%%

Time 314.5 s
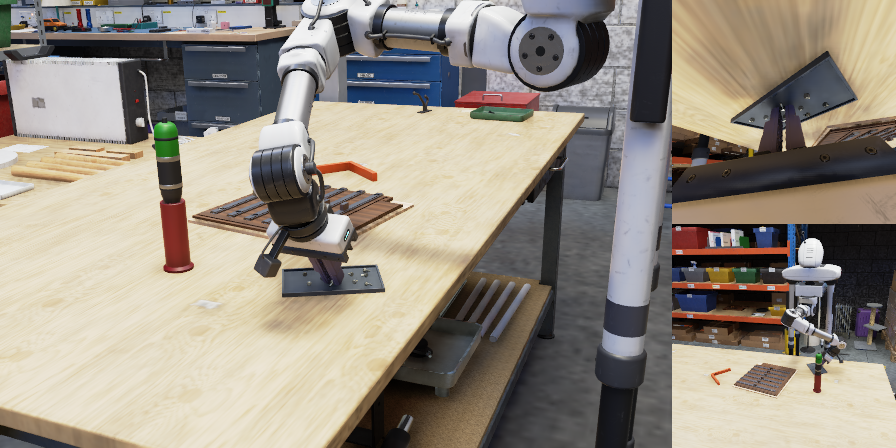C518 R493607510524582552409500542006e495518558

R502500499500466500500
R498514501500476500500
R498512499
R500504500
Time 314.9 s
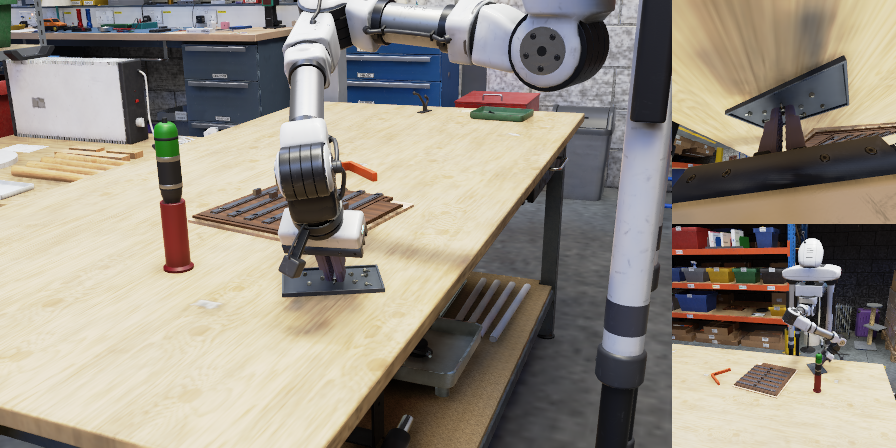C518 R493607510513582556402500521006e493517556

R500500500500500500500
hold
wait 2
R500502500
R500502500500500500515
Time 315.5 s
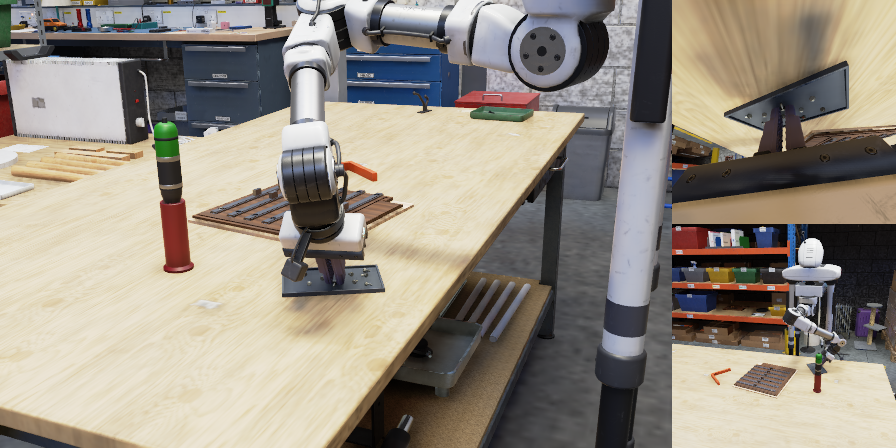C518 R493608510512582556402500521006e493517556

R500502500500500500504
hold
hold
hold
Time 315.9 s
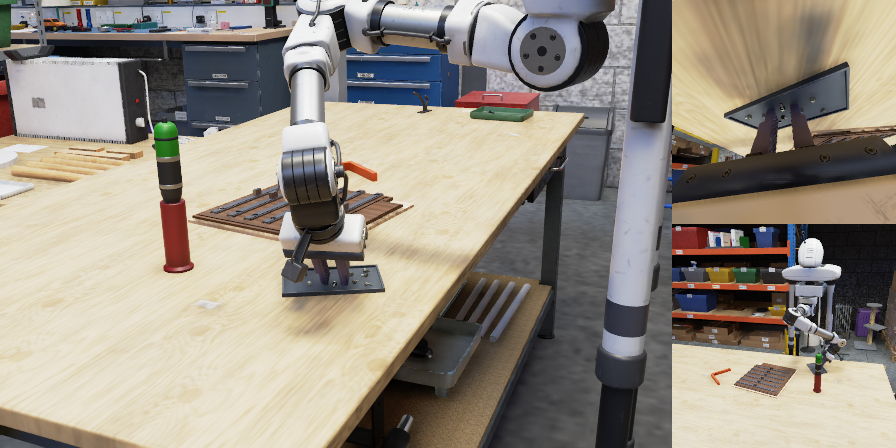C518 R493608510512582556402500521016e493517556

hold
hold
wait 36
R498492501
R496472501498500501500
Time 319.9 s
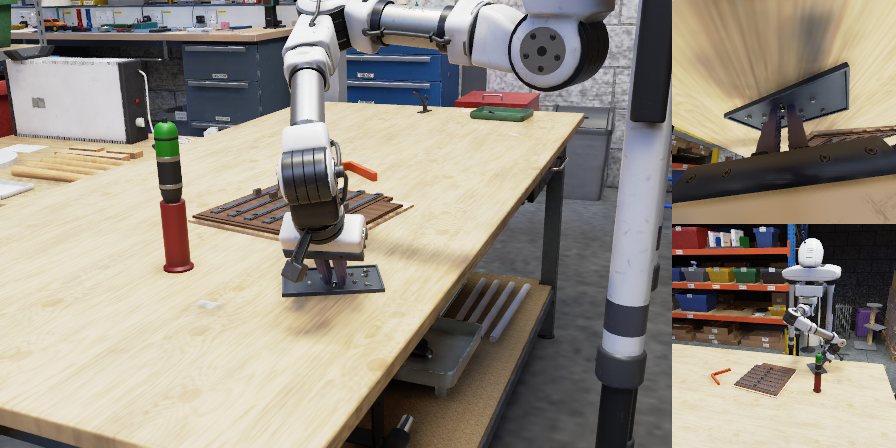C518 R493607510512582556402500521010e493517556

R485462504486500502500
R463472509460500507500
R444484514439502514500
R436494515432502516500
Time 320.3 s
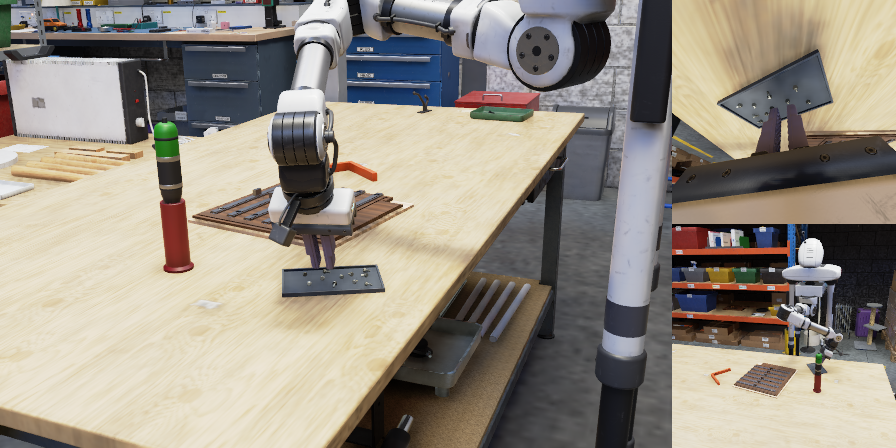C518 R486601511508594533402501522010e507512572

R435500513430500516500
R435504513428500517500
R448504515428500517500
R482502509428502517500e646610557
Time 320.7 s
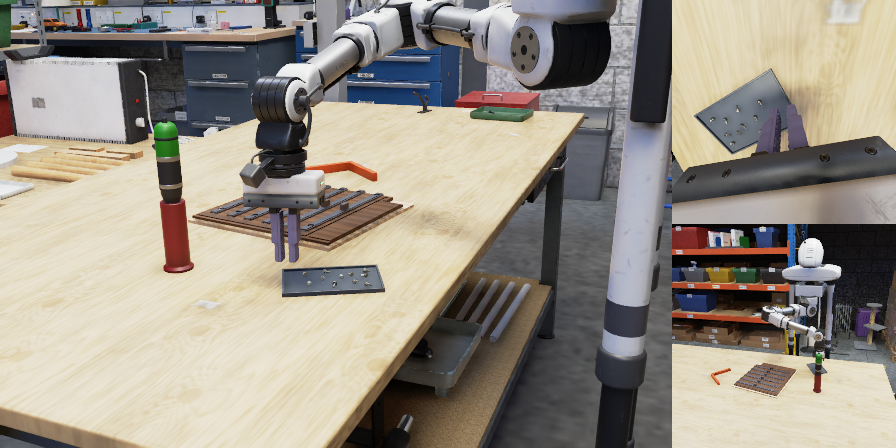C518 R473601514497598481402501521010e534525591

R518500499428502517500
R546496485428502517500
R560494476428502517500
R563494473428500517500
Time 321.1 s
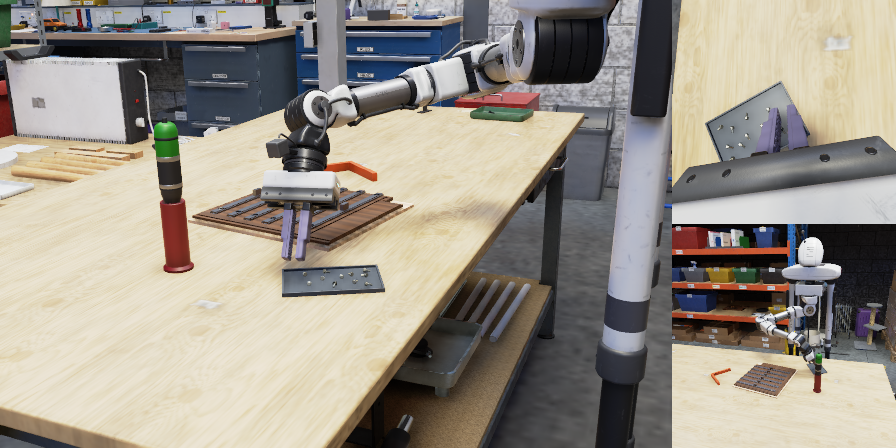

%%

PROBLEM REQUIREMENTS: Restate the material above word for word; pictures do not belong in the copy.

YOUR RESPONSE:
Time 314.5 s
C518 R493607510524582552409500542006e495518558

R502500499500466500500
R498514501500476500500
R498512499
R500504500
Time 314.9 s
C518 R493607510513582556402500521006e493517556

R500500500500500500500
hold
wait 2
R500502500
R500502500500500500515
Time 315.5 s
C518 R493608510512582556402500521006e493517556

R500502500500500500504
hold
hold
hold
Time 315.9 s
C518 R493608510512582556402500521016e493517556

hold
hold
wait 36
R498492501
R496472501498500501500
Time 319.9 s
C518 R493607510512582556402500521010e493517556

R485462504486500502500
R463472509460500507500
R444484514439502514500
R436494515432502516500
Time 320.3 s
C518 R486601511508594533402501522010e507512572

R435500513430500516500
R435504513428500517500
R448504515428500517500
R482502509428502517500e646610557
Time 320.7 s
C518 R473601514497598481402501521010e534525591

R518500499428502517500
R546496485428502517500
R560494476428502517500
R563494473428500517500
Time 321.1 s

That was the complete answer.